A mortgage lender is a company that some borrowers pay on their mortgage loans and who perform other services in connection with mortgages and mortgage-backed securities. The mortgage provider may be an entity that comes from a mortgage, or may have purchased the right mortgage payment from the original mortgage lender. The duties of a mortgage provider vary, but usually include the receipt and recording of mortgage payments; calculate the variable interest rate on adjustable rate loan; payment of taxes and insurance from the borrower's borrower's account; negotiating exercises and modifying the mortgage for failure; and conduct or supervise the foreclosure process if necessary.

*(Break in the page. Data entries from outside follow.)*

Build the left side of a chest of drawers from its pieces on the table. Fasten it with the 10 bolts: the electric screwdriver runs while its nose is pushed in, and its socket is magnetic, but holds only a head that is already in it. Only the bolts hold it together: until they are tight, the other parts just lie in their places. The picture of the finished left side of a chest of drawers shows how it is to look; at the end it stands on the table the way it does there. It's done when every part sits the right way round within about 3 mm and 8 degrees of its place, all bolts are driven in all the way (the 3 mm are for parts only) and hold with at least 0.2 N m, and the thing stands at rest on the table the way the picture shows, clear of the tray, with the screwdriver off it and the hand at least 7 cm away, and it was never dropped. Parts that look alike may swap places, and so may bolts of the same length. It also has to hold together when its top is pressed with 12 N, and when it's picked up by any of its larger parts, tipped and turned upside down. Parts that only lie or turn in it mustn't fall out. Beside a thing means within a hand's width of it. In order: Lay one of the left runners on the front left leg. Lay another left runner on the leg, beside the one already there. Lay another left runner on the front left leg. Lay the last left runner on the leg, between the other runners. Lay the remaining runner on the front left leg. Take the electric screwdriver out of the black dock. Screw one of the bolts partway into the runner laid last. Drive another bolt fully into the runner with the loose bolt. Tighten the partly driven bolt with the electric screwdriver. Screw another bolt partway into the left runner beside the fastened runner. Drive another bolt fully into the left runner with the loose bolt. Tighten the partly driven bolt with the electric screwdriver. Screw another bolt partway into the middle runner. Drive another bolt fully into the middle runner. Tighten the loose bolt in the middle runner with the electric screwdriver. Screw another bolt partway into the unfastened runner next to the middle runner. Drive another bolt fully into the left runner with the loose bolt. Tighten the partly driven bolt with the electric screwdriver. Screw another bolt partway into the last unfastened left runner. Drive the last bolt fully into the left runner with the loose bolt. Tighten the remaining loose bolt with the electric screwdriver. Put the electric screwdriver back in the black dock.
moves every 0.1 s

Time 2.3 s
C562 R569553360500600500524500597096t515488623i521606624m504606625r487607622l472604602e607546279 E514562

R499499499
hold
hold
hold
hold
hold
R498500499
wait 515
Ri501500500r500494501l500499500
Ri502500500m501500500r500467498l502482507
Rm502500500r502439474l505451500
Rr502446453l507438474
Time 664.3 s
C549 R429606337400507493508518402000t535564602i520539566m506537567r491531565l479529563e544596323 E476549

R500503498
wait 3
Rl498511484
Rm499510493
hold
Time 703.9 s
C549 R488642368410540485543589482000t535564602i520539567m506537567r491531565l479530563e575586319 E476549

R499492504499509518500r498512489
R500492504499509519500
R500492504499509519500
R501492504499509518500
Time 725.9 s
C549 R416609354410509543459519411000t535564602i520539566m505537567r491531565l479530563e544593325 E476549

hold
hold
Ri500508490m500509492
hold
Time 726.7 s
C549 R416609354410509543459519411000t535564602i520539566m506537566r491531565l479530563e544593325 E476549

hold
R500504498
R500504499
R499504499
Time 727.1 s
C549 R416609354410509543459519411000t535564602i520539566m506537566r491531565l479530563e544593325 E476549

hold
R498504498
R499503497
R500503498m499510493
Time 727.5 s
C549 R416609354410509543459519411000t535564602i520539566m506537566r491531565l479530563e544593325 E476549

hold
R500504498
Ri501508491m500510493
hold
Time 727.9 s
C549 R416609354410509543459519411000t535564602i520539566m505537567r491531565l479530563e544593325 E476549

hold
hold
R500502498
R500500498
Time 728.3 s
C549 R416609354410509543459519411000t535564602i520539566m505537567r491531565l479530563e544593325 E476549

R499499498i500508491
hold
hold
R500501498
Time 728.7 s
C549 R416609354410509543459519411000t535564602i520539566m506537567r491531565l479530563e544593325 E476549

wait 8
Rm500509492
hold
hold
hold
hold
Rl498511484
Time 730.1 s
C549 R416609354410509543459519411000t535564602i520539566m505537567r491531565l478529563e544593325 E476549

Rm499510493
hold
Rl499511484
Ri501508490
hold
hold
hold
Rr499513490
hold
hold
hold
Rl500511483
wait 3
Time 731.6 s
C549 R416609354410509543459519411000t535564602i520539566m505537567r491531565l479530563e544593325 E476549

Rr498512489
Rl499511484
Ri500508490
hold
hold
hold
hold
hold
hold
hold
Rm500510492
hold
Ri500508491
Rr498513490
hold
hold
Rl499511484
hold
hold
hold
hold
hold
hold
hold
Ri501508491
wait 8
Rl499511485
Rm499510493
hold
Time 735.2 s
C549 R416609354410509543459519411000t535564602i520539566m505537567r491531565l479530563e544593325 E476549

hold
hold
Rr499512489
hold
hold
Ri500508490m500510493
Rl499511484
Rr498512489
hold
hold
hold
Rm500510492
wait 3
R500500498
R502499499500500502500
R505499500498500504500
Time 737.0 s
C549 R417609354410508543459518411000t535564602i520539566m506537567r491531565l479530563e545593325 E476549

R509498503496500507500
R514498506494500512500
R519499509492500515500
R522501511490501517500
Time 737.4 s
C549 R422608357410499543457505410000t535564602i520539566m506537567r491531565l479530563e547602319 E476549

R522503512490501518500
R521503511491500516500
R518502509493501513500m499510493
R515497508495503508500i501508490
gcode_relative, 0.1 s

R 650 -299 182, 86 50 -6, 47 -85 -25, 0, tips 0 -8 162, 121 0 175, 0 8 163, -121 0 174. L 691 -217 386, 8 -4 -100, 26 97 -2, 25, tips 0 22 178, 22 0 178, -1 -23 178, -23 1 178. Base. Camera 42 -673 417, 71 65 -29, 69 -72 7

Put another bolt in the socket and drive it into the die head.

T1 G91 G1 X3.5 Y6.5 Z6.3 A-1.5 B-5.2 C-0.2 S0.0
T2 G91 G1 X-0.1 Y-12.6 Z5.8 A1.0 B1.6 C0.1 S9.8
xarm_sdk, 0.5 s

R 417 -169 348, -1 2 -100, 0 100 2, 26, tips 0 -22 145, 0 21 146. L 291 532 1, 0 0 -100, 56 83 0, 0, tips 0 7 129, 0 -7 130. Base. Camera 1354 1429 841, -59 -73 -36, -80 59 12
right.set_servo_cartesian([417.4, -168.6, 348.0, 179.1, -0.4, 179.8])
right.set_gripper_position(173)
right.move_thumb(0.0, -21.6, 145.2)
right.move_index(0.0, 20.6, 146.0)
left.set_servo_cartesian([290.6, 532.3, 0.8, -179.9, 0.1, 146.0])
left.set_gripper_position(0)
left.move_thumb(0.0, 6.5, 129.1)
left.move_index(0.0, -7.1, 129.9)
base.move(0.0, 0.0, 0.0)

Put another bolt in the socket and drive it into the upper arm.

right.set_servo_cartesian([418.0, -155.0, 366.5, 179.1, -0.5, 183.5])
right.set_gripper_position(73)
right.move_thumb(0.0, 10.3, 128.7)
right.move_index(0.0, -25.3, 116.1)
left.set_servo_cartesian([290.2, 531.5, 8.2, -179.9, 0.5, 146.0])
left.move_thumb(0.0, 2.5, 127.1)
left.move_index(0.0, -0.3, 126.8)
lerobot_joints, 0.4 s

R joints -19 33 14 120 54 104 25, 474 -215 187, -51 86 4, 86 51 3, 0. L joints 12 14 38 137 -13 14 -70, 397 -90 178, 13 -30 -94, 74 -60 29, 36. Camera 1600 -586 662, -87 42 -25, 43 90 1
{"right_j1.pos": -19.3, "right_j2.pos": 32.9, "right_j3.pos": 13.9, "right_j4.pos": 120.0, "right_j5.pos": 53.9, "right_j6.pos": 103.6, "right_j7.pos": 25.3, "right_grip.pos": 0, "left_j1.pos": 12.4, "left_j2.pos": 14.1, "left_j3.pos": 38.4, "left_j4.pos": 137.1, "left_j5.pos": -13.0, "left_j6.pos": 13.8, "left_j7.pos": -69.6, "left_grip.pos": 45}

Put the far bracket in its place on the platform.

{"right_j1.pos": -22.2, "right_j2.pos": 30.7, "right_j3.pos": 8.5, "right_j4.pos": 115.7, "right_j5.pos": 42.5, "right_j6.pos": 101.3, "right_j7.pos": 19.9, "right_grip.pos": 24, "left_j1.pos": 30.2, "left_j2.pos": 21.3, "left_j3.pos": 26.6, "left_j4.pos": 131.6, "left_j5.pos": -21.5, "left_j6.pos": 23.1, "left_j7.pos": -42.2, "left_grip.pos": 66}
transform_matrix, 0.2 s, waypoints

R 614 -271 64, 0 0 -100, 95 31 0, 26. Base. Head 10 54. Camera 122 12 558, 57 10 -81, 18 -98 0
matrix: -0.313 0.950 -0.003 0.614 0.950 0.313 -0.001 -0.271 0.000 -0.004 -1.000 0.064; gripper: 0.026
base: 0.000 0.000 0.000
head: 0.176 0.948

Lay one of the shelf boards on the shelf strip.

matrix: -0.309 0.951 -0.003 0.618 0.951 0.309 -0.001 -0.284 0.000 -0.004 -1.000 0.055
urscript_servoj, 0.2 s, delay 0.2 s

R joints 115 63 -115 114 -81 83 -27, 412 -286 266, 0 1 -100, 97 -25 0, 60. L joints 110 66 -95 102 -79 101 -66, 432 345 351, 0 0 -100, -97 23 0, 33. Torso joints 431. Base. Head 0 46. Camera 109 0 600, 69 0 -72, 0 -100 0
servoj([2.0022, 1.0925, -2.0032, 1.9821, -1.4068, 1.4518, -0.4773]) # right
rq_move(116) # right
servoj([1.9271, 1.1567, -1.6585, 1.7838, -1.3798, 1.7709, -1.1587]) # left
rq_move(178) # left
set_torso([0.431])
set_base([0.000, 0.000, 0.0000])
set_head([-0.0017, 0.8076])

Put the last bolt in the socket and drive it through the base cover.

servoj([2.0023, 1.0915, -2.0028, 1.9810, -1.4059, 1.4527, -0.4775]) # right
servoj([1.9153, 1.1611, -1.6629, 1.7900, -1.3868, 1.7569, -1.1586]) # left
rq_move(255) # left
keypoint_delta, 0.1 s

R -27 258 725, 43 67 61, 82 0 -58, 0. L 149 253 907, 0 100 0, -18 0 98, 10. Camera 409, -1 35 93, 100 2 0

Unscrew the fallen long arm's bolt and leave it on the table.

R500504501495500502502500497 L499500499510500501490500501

Many borrowers mess up mortgage servicers with their lenders. A mortgage lender may be the borrower's borrower, but often beneficial rights to principal payments and interest on mortgages are sold to investors such as Fannie Mae, Freddie Mac, Ginnie Mae, FHA, and private investors in mortgage securitization transactions. Banking organizations often do mortgage services not only for mortgages they earn but for others where they have purchased service rights.
Video Mortgage servicer
Controversy
Reluctance to modify mortgages, prevent foreclosures
The problem with the supposed "Service" of the Investors' right to collect under the terms of their Disclaimer Notes, is that the Trust Deed is violated when the original lender sells the Promissory Notes and then fails to reconstruct their interest on the regional record. Failure to record violates paragraph 23 of most forms of trust. One can also see that the service contract can not be transferred from the service provider to the service provider, since the Notice Holder is required to notify the borrower of the purchase of the Promissory Letter and advise them that they have hired someone else. "Service Provider" collects Payment Periodically. Seller of Promotion Letter and Buyer The Promissory Letter is required to record the appropriate Debt Assignment and Reconciliation of the interests of the previous owner on the regional record. This is not necessary for county recorders or judges. One shall see in the Deed of Trust that "the Provider" shall only be entitled to collect "Periodic Payments". "Service providers" have never been authorized to sell Promissory Notes or close, this is how the system is rigged. Over the past few years, Judges and other court officials have decided that the banks are "too big to fail". What this means in practice is that courts and judges have literally stopped allowing private contractual rights. Borrowers of the rights to their own contract terms are ignored and the Judges really help wrongly in channeling investors and borrowing public interest to a handful of top banks, not indebted, because they are "too big to fail". This is how financial collapse continues. The public must learn that their Trust Deed is being violated and the top bank they pay is most likely to not owe. The public must adhere to the seizure of this land, and learn the terms of their own contracts.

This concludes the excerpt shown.